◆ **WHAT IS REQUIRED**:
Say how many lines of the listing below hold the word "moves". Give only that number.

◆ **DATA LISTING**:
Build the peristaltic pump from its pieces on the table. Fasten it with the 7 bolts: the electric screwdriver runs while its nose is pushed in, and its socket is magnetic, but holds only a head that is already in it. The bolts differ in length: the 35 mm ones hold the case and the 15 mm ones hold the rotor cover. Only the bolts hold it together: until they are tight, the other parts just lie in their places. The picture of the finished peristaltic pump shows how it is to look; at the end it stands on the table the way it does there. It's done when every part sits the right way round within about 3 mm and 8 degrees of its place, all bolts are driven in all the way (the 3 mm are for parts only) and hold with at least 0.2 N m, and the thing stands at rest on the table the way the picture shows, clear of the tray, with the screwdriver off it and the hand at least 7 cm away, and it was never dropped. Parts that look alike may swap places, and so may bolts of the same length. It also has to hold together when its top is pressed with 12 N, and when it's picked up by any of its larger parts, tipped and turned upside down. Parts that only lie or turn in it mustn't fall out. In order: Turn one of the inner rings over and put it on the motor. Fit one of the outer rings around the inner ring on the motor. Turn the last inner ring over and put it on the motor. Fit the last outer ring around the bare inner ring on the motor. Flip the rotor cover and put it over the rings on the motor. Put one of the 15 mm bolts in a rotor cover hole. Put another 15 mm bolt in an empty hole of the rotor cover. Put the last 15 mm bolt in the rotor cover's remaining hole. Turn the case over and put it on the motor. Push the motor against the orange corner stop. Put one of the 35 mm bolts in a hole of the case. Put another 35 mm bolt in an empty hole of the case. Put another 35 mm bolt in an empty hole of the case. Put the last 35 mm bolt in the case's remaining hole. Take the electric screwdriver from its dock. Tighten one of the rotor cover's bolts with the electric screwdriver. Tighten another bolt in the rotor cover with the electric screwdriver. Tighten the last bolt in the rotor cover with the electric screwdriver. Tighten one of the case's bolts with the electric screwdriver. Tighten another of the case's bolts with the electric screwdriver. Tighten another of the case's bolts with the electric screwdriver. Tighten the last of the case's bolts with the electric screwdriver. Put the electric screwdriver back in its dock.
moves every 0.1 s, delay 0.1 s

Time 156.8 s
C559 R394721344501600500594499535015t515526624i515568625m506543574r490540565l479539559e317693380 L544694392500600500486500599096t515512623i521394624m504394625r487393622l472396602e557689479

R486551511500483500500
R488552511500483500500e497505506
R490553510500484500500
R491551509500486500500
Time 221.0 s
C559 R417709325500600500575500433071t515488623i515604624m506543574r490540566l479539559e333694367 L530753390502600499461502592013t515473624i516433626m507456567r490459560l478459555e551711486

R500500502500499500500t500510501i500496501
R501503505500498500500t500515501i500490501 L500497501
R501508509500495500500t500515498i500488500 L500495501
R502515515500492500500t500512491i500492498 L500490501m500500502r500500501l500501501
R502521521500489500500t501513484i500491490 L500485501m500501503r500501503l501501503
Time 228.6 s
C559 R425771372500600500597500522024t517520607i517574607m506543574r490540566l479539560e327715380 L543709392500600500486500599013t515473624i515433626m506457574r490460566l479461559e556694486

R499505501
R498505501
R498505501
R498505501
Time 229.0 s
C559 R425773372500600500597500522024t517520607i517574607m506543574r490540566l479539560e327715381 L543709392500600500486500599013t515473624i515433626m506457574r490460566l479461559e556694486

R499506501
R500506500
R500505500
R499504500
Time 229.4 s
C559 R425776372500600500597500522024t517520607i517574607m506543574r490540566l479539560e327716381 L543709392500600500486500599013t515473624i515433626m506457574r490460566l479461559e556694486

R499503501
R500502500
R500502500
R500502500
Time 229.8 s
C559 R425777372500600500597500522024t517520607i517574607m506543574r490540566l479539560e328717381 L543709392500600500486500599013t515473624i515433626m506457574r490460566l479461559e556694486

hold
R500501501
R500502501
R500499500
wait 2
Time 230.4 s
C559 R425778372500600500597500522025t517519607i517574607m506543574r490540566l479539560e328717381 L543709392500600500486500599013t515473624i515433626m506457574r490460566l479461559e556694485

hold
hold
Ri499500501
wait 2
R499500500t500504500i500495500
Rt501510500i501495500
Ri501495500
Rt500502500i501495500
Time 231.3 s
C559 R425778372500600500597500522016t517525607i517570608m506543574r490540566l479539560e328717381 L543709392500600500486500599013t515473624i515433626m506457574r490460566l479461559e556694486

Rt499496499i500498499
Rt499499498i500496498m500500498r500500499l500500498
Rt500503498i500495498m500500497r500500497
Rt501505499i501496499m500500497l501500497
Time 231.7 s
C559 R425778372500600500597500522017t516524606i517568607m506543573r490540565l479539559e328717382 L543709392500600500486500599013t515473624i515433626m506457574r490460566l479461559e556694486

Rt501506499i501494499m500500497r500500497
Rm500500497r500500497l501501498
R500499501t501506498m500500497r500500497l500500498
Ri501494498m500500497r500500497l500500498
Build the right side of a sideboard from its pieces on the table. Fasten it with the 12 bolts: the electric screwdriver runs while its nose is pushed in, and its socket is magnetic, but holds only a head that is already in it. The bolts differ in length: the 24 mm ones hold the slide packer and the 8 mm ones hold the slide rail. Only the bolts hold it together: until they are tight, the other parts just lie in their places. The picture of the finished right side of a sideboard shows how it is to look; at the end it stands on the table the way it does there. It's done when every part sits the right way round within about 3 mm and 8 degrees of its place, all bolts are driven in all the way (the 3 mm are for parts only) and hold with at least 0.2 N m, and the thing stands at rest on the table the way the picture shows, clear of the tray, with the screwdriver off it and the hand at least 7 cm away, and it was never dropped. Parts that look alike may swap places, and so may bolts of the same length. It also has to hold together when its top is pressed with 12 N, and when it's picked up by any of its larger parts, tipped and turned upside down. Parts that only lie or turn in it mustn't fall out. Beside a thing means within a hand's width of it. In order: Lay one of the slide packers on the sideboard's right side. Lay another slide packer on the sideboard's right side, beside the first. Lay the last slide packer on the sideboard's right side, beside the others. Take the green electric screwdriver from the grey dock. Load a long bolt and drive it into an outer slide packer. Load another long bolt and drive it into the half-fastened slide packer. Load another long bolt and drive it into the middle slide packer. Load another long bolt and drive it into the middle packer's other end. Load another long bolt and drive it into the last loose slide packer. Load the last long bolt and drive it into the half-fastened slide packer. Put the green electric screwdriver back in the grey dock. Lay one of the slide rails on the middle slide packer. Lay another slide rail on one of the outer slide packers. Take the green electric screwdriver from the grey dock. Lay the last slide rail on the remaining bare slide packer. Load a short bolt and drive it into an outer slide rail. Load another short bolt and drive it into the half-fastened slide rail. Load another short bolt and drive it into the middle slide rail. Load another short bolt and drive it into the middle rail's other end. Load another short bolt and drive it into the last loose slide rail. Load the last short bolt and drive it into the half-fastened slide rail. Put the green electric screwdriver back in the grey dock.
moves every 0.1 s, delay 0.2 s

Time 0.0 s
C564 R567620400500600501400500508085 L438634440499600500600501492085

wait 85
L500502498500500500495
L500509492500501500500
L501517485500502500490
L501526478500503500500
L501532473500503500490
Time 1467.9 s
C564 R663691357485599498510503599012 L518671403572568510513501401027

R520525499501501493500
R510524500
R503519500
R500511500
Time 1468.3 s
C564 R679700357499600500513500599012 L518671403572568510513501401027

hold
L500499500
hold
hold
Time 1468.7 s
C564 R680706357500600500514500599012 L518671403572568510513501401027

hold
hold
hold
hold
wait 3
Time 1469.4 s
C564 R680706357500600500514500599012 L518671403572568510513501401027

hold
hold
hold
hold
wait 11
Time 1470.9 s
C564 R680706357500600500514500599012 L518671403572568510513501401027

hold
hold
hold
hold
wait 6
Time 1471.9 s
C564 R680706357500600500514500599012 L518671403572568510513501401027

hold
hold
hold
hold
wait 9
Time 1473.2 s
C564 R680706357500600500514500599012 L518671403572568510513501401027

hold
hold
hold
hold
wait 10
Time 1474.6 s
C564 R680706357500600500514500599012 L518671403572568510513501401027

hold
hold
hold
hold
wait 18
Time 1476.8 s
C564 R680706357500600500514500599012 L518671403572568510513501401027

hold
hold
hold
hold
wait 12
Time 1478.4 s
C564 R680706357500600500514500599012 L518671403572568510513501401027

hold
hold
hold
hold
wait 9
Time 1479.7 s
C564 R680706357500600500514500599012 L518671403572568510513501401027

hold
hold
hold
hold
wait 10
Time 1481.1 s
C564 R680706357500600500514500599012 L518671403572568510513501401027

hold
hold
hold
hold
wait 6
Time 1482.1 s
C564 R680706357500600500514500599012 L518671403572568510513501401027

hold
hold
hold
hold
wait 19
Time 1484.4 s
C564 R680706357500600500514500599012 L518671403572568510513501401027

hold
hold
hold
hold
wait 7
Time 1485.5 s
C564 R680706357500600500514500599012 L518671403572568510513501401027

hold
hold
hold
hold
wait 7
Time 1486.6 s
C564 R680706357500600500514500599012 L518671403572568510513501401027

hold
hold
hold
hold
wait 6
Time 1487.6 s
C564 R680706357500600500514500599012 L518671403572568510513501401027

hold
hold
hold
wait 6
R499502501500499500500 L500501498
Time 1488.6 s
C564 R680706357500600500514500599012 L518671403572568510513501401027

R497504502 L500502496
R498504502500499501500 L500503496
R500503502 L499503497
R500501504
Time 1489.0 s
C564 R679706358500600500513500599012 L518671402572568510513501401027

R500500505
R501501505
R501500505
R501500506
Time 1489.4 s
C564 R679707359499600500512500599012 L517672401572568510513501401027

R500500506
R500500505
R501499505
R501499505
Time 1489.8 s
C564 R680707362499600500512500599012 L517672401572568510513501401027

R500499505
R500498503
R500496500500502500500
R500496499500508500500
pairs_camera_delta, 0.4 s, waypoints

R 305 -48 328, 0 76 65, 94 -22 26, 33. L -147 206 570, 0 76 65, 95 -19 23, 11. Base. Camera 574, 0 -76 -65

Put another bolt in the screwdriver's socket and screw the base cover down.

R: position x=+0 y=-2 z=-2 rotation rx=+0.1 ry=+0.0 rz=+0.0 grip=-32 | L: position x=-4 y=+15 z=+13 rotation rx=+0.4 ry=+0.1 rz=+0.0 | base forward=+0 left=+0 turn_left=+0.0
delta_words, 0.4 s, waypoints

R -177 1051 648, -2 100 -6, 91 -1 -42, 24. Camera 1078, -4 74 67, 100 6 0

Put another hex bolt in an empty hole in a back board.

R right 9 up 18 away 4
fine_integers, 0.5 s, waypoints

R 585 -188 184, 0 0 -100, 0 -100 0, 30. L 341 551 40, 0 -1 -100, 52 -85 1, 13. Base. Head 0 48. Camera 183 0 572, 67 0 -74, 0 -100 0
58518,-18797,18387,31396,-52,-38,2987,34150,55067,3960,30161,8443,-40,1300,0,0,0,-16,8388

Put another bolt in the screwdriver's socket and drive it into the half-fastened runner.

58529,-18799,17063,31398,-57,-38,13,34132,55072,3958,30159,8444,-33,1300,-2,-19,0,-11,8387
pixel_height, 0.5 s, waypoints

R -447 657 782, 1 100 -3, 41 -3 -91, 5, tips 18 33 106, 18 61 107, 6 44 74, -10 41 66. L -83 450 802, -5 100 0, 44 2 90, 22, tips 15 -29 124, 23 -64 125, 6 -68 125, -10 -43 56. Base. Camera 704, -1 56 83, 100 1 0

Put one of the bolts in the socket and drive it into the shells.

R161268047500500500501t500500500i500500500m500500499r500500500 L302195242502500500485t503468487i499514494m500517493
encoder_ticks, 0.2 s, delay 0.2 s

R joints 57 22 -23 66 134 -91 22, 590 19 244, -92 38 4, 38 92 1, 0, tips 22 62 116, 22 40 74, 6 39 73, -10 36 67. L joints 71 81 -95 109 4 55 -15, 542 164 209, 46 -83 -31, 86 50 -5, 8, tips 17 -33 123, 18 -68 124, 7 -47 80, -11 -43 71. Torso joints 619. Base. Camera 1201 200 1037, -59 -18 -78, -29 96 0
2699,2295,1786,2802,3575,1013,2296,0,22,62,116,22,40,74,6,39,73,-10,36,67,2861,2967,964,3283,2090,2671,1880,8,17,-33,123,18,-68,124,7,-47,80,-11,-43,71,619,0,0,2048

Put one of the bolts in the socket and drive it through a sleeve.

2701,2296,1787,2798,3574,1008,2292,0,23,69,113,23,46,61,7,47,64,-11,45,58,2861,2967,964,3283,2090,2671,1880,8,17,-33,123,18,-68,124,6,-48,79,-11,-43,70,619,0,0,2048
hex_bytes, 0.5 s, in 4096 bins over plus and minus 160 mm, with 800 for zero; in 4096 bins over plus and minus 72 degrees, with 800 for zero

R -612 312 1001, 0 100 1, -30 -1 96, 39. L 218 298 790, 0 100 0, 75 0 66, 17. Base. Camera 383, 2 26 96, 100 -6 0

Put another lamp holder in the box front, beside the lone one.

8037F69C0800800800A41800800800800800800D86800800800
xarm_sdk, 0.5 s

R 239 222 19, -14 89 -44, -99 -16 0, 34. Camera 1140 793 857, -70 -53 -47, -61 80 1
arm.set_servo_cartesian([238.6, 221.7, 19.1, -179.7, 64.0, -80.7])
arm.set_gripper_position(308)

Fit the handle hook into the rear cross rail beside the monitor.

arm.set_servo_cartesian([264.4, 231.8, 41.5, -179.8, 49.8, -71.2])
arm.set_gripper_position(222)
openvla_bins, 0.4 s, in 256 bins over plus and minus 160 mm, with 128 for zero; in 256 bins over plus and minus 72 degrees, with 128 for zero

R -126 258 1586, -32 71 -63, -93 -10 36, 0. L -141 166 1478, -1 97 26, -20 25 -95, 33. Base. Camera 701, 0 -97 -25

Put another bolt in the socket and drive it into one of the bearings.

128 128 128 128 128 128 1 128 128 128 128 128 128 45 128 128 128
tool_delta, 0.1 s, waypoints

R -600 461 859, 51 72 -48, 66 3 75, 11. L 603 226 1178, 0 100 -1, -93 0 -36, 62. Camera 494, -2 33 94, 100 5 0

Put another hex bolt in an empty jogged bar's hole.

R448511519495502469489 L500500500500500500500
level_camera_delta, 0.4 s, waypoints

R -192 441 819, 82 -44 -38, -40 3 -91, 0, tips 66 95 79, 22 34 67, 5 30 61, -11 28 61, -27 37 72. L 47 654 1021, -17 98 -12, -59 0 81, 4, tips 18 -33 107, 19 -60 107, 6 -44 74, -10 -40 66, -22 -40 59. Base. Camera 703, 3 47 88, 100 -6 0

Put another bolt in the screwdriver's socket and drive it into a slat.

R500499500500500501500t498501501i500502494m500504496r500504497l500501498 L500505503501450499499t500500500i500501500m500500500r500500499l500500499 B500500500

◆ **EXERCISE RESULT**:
2